Michael Chirico
2019-May-26 05:16 UTC
[Rd] rbind has confusing result for custom sub-class (possible bug?)
Debugging this issue: https://github.com/Rdatatable/data.table/issues/2008 We have custom class 'IDate' which inherits from 'Date' (it just forces integer storage for efficiency, hence, I). The concatenation done by rbind, however, breaks this and returns a double: library(data.table) DF = data.frame(date = as.IDate(Sys.Date())) storage.mode(rbind(DF, DF)$date) # [1] "double" This is specific to base::rbind (data.table's rbind returns an integer as expected); in ?rbind we see: The method dispatching is not done via UseMethod(), but by C-internal dispatching. Therefore there is no need for, e.g., rbind.default. The dispatch algorithm is described in the source file (?.../src/main/bind.c?) as 1. For each argument we get the list of possible class memberships from the class attribute. 2. *We inspect each class in turn to see if there is an applicable method.* 3. If we find an applicable method we make sure that it is identical to any method determined for prior arguments. If it is identical, we proceed, otherwise we immediately drop through to the default code.
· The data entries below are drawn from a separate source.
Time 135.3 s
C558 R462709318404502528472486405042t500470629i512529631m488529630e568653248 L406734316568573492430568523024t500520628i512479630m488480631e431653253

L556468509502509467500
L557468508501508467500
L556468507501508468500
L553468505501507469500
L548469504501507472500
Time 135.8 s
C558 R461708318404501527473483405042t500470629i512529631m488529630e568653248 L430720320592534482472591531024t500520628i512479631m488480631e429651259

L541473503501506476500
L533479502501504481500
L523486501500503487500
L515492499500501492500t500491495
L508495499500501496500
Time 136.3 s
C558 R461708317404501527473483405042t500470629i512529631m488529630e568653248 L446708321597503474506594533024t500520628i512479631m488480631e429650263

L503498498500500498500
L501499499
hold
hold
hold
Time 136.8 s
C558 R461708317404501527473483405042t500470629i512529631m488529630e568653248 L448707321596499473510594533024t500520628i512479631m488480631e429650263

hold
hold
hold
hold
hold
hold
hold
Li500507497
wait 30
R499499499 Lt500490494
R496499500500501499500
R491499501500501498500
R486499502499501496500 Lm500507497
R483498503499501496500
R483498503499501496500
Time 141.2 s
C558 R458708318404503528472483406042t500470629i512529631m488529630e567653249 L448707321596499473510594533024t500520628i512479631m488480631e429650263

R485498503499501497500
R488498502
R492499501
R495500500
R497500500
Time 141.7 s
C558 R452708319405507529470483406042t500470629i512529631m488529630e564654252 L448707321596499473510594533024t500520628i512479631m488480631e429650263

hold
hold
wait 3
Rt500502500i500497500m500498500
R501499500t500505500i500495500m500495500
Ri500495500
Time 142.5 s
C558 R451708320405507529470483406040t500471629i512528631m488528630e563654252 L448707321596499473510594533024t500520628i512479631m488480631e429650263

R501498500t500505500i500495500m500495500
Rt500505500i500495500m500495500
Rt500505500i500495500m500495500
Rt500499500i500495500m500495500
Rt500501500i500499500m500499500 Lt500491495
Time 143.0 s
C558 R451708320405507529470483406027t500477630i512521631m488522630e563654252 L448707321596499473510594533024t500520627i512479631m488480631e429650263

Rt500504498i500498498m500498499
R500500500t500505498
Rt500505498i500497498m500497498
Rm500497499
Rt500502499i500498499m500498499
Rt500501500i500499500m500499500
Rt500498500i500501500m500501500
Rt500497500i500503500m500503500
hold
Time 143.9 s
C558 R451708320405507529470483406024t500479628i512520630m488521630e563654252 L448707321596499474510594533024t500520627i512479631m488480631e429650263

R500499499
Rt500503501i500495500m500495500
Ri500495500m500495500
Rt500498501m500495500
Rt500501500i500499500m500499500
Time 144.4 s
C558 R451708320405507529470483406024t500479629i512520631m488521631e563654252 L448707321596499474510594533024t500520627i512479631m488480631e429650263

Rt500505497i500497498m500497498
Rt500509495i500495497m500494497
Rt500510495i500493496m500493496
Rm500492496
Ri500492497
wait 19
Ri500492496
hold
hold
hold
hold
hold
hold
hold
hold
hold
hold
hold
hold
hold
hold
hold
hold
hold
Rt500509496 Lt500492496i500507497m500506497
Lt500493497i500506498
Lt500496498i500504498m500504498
It's not clear what #2 means -- an applicable method *for what*? Glancing at the source code would suggest it's looking for rbind.IDate: https://github.com/wch/r-source/blob/trunk/src/main/bind.c#L1051-L1063 const char *generic = ((PRIMVAL(op) == 1) ? "cbind" : "rbind"); // should be rbind here const char *s = translateChar(STRING_ELT(classlist, i)); // iterating over the classes, should get to IDate first sprintf(buf, "%s.%s", generic, s); // should be rbind.IDate but adding this method (or even exporting it) is no help [ simply defining rbind.IDate = function(...) as.IDate(NextMethod()) ] Lastly, it appears that as.Date.IDate is called, which is causing the type conversion: debug(data.table:::as.Date.IDate) rbind(DF, DF) # launches debugger x # [1] "2019-05-26" <-- singleton, so apparently applied to DF$date, not c(DF$date, DF$date) undebug(data.table:::as.Date.IDate) I can't really wrap my head around why as.Date is being called here, and even allowing that, why the end result is still the original class [ class(rbind(DF, DF)$date) == c('IDate', 'Date') ] So, I'm beginning to think this might be a bug. Am I missing something? [[alternative HTML version deleted]]
Michael Chirico
2019-May-26 09:05 UTC
[Rd] rbind has confusing result for custom sub-class (possible bug?)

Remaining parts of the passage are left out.